I pretended to sleep until he put away the drumsticks and then I really went
to sleep. I slept until the plane began to descend and then I woke up. The
twelve-year-old boy had taken origami paper out of his backpack and was busy
folding one of those chinese death stars, the kind that starts out as an
octagon and you squish it together to make an eight-pointed star to flick at
people.
When I was a kid, some of the boys in my class made those all the time, but
I was always too shy to ask them how they did it. In junior high, my great
aunt sent me a recipe for folding Christmas tree stars. They start out as
long skinny paper and end up all three-dimensional and covered with glitter
and ready to put on the tree. I like to think the whole thing is some sort
of family secret, passed down from German antiquity, but the pattern came
out of an old magazine, so it's probably more of a tradition.
When I went to Baltimore back in 1997, I saw a whole origami book dedicated
to star-folding. I was sure this was the answer to all my paper star
issues. I lingered over it. I tried to look through it and memorize its
secrets. I almost bought it, but my friends made me leave the store while I
was still wrestling with it. Star-folding has been the great elusive memory
of my childhood.
Still groggy, I watched the twelve-year-old boy fold the star and put it
together. I wanted to ask him to show me how to do it, but the old-time
shyness about asking the trade secrets of junior high boys crept back.
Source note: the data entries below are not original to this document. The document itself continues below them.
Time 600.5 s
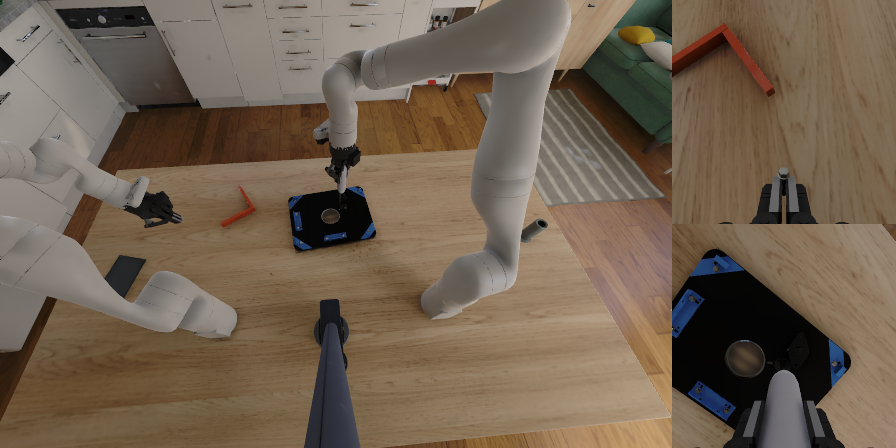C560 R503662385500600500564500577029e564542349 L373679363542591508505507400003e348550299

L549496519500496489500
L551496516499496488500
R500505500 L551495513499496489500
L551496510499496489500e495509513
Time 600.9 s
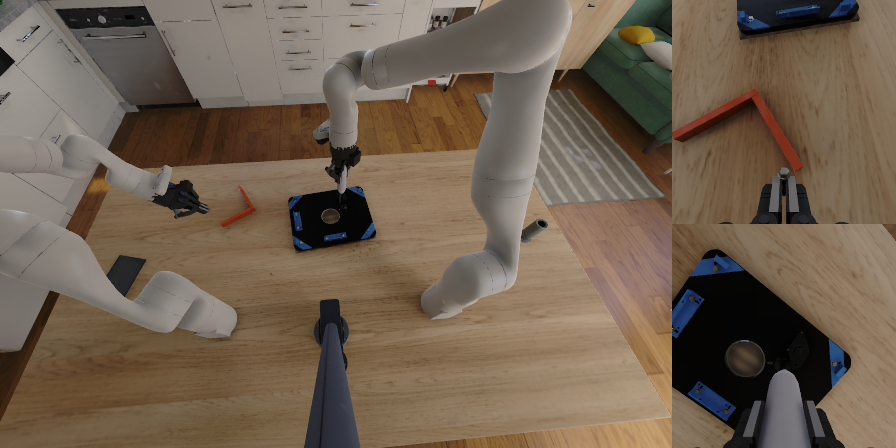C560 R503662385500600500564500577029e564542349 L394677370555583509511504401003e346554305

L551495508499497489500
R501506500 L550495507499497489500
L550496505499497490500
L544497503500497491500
Besides, the plane would soon land and I would have to leave before I
learned how to do it. I waited. I watched him. I remembered the
star-folding book I never bought. "You know," I said, "I've wanted to know
how to do that ever since I was a kid. "It's so easy," he said, and told me
stories about how all his friends and he made them all the time and wrote
notes on the inside and threw them into other people's lockers just as they
were about to shut. "I can show you," and he did. And a piece of my
childhood exulted as the plane touched down.